侍ジャパン・坂本誠志郎 兄・剣志郎さんが明かす素顔 報徳学園で知った「上には上がいる」成長のきっかけ
第6回WBCで2度目の連覇を目指す侍ジャパンは、決戦の地・マイアミに乗り込んだ。代表に名を連ねた選手たちの原点、素顔に迫る「侍外伝」の第7回は阪神の坂本誠志郎捕手(32)だ。1次リーグ2戦目の韓国戦(東京ド)で先発マスクをかぶり、日本代表でも優れた野球脳が評価されている。小学生から捕手を任されていたが、バッテリーを組んでいたのが2歳上の兄・剣志郎さん。家族だから知る、誠志郎の素顔を明かした。
剣志郎さんには忘れられない試合がある。小学6年時に兵庫県大会の試合で、無死満塁からマウンドを託された。マスクをかぶっていたのは小4の誠志郎。見事に3者連続三振に抑え、新聞社から取材も受けた。中継ぎとして、これ以上ない投球だったが、誠志郎からこんな言葉をかけられた。
「俺のおかげや。俺のスローボールと真っすぐの配球のおかげ」
剣志郎さんは当時のことを思い出し「配球は関係ないですよ。僕の力やと思いますね」と懐かしそうに笑った。でも、当時から誠志郎は女房役としての力を発揮していた。変化球が使えない少年野球だが、スローボールやコース要求のサインを考案。小学生ながら、本格的なリードで投手を導いていた。

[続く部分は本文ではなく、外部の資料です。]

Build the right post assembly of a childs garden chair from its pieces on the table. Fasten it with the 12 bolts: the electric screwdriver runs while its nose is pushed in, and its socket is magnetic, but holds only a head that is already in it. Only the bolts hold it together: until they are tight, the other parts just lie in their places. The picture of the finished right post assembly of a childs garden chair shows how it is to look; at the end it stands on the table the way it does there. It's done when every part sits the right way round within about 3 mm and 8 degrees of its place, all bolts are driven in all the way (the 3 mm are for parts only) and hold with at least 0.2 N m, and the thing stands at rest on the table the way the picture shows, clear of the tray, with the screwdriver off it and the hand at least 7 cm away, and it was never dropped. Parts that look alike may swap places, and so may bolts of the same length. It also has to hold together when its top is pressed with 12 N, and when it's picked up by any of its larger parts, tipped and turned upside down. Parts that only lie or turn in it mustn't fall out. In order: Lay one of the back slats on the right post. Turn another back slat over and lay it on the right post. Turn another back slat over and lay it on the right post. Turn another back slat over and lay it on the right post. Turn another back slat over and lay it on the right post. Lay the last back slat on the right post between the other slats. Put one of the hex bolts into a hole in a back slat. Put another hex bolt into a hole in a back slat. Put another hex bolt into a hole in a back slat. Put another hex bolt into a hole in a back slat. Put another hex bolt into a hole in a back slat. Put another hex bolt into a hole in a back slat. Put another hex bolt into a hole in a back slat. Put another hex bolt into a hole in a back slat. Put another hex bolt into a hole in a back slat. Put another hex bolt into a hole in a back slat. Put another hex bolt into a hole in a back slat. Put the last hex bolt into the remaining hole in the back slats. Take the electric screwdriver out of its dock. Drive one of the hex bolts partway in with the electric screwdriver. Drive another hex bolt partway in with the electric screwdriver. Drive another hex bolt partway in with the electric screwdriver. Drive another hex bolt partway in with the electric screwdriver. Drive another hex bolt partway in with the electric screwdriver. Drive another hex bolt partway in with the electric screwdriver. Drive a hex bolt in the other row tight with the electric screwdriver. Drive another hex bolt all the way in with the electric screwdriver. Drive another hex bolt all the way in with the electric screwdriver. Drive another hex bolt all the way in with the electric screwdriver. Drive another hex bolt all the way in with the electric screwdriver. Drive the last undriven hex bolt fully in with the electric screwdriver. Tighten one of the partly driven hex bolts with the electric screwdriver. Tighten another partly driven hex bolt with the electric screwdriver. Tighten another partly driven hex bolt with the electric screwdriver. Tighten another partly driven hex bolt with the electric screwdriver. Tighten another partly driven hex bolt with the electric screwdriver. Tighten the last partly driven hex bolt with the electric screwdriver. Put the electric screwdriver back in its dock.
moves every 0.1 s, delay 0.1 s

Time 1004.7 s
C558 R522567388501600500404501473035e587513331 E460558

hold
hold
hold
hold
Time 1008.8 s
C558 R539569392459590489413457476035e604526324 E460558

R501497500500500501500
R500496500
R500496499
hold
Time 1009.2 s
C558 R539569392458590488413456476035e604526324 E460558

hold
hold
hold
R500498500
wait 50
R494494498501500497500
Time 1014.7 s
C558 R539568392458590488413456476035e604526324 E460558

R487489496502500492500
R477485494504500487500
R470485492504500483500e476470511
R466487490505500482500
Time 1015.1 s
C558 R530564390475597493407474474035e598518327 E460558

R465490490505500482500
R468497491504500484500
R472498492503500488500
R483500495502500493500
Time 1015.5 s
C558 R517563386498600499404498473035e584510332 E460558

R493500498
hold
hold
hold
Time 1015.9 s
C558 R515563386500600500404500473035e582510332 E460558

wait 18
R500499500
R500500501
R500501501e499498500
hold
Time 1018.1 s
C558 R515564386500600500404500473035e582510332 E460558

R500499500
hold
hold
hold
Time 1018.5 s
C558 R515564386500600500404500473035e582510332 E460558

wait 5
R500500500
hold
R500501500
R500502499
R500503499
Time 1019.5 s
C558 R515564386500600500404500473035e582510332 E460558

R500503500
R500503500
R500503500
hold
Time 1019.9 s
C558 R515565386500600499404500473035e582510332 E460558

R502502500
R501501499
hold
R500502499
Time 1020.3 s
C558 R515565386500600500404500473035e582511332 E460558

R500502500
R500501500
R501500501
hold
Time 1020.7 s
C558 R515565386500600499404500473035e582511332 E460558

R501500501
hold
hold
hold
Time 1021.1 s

幼少期から野球漬けの日々。家でも父と3人で野球中継にくぎ付けだった。転機は誠志郎が中学生の頃。剣志郎さんは兵庫県の名門・報徳学園の野球部に進んだ。弟は、少年時代からバッテリーを組んでいた兄の活躍を願ったが、上には上がいるという現実も聞いた。
「田舎から高校で都会に出て、一応強豪校でやっていたので、厳しさとか体験は伝えました。親も言ってたんですけど、それを伝えてから“今のままじゃあかんな”というふうになったというのは聞きました。僕が挑戦をして、経験を伝えられたのは良かったかもしれないですね」
その後、誠志郎は履正社、明大とエリート街道を歩む。そして、地元球団の阪神で正捕手をつかみ、WBCで日の丸を背負うまでになった。「まさか日本代表になるとは思ってなかった。兄弟としては緊張の方が大きいですね」。宮崎での事前合宿にも足を運び、弟の姿を目に焼きつけた。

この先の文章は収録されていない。